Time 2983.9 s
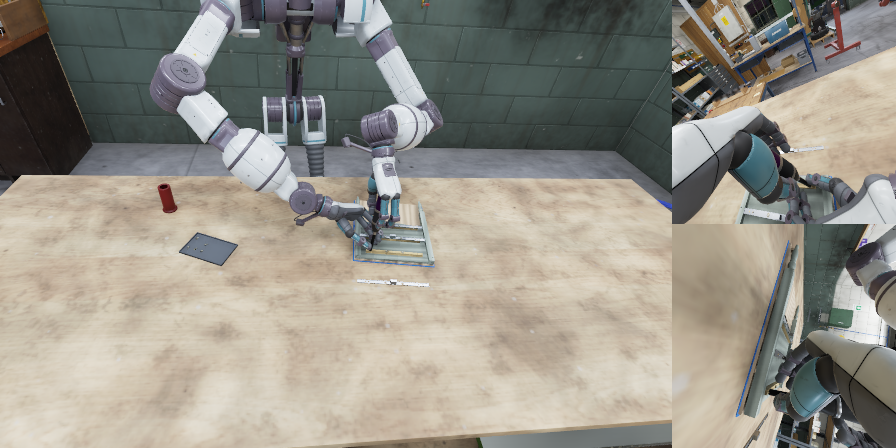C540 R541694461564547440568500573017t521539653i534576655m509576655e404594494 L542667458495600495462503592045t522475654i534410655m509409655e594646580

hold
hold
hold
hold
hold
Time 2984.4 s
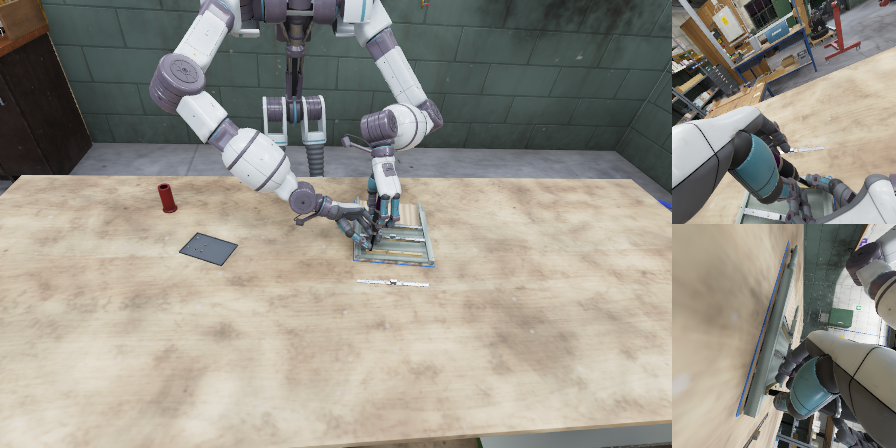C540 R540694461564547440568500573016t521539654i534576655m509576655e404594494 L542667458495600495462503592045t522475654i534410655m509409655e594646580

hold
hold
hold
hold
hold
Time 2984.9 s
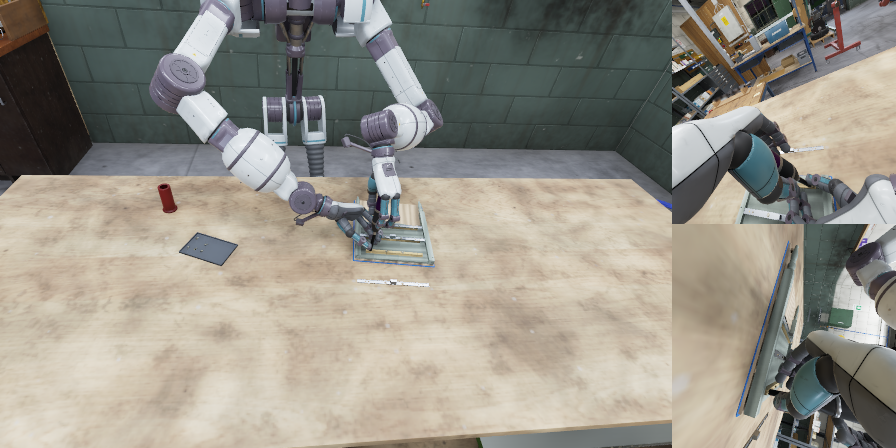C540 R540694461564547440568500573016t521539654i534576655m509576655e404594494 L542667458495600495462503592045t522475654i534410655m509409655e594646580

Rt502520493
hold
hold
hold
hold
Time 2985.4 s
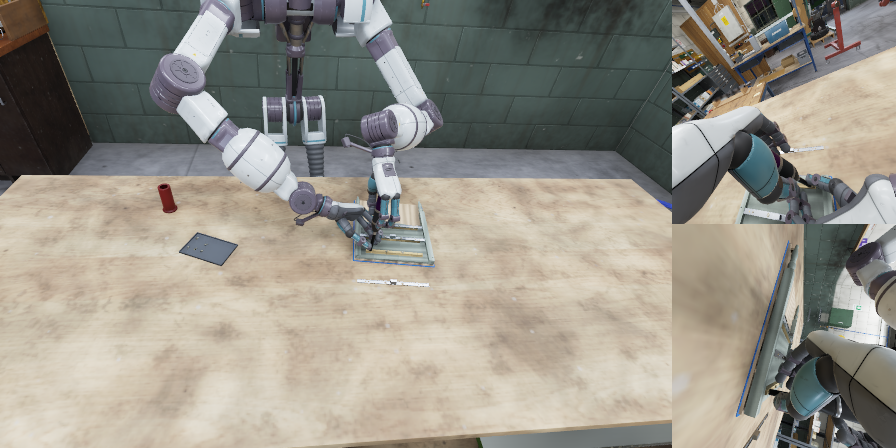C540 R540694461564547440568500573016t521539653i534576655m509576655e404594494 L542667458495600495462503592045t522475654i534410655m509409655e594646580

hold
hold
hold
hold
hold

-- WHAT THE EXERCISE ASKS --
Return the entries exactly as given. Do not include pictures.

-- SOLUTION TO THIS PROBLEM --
Time 2983.9 s
C540 R541694461564547440568500573017t521539653i534576655m509576655e404594494 L542667458495600495462503592045t522475654i534410655m509409655e594646580

hold
hold
hold
hold
hold
Time 2984.4 s
C540 R540694461564547440568500573016t521539654i534576655m509576655e404594494 L542667458495600495462503592045t522475654i534410655m509409655e594646580

hold
hold
hold
hold
hold
Time 2984.9 s
C540 R540694461564547440568500573016t521539654i534576655m509576655e404594494 L542667458495600495462503592045t522475654i534410655m509409655e594646580

Rt502520493
hold
hold
hold
hold
Time 2985.4 s
C540 R540694461564547440568500573016t521539653i534576655m509576655e404594494 L542667458495600495462503592045t522475654i534410655m509409655e594646580

hold
hold
hold
hold
hold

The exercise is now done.